Funny how when I was running for Congress this past election and wrote an OpEd about this very thing for our local paper, they declined to print it!! I knew it was speculation driving the prices, NOT supply and demand as everyone was trying to pass off. I wrote about this way back in June or July.

I'm mighty sick of this crap, too, and with Congress not regulating things like they should, too. If you knew what all has gone on, you'd crap your pants. Our food isn't safe either, but Congress does nothing. Sickening! If you want change to go along with Obama, you have GOT to get decent people into your own area and everywhere! Check out my website at: I'll be running again and will take help from anyone!

Mark G (36)
Tuesday January 13, 2009, 3:15 pm
Speculation is an integral part of the commodities market and IS directly tied to supply and demand. It (and its cousin, hedging) is speculation on FUTURE supply and demand. At the time oil prices were rising, many investors were speculating oil would keep rising (demand would be outstripping supply). At the same time there were other investors speculating on it falling in the future (selling it short) and driving it down.

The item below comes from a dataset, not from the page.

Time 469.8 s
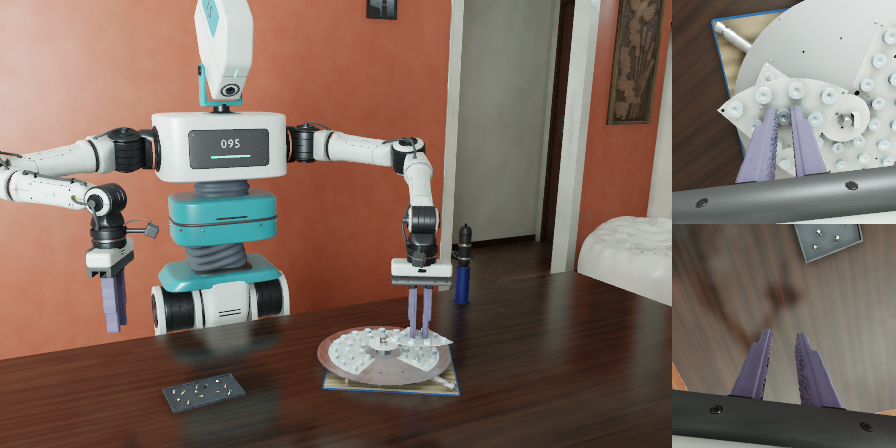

Speculation has also contributed to the fall in oil prices. It fell faster than it went up. Many more investors recently have been speculating that future demand vs. supply is going to go down.
This is the way the markets work and is not a bad thing. It eventually balances itself. Before we start thinking some greedy individual is driving this consider the fact that CalPERS, the California Public Employees Retirement System, has been a big speculator in oil and made money off it to fund its many retirees.
These markets were not behaving erratically. A lot of investors looked at the supply of oil vs. demand and THOUGHT they saw a future growing shortage. They were wrong and the ones that kept speculating too long that the price would continue to go up (buying long) ended up losing.